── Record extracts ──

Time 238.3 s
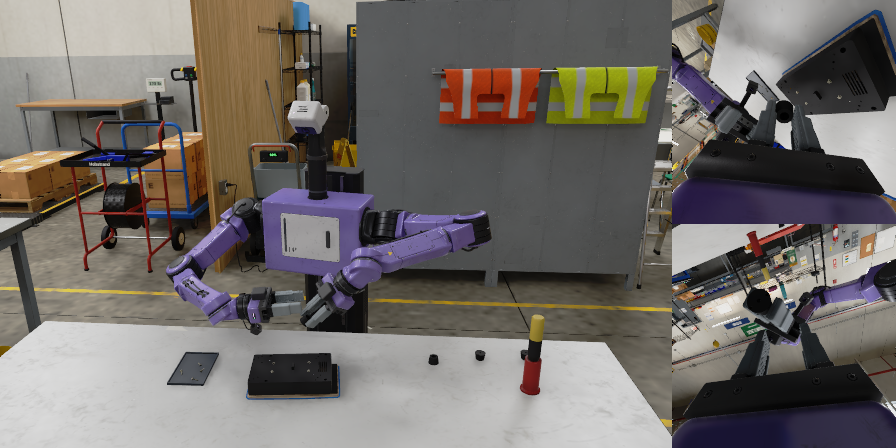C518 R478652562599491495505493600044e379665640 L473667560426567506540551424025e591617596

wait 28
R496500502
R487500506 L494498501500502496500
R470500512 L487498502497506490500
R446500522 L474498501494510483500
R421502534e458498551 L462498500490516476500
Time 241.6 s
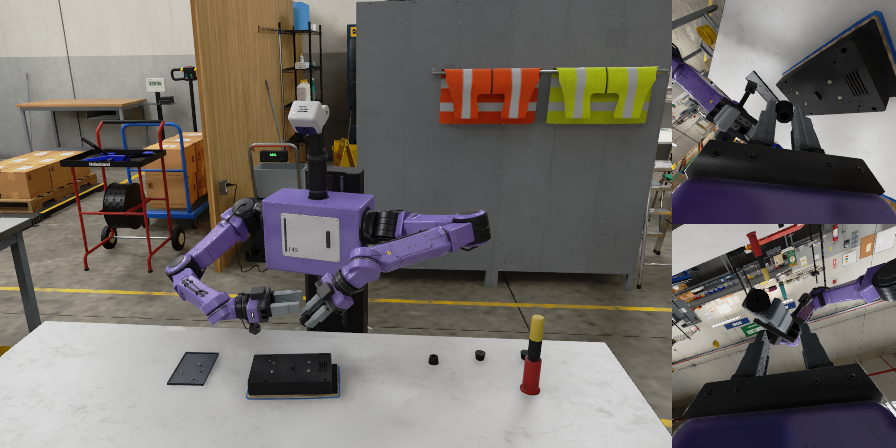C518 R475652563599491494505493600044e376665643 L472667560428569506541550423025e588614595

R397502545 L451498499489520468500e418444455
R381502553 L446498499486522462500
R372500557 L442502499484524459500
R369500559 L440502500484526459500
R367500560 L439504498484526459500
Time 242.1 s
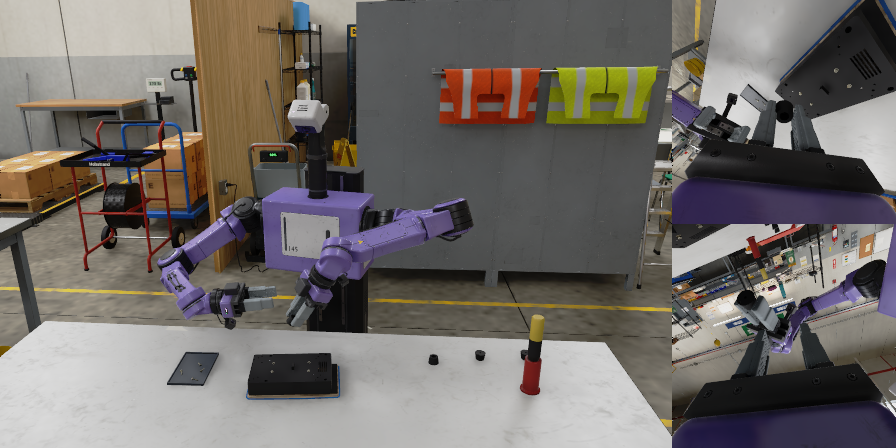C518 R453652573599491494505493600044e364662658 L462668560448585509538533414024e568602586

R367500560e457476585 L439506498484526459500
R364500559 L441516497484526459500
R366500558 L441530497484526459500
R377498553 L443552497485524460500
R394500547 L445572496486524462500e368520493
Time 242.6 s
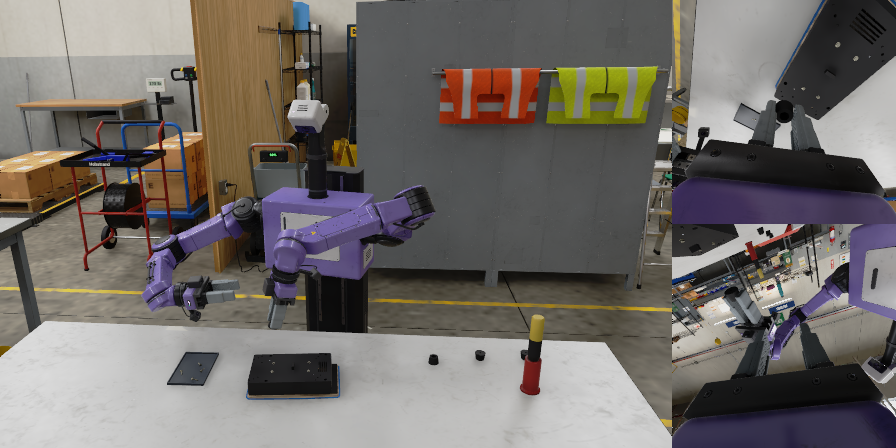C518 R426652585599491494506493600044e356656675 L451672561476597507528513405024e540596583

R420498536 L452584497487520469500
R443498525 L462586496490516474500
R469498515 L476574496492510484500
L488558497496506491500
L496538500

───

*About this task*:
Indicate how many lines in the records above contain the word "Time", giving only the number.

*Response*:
4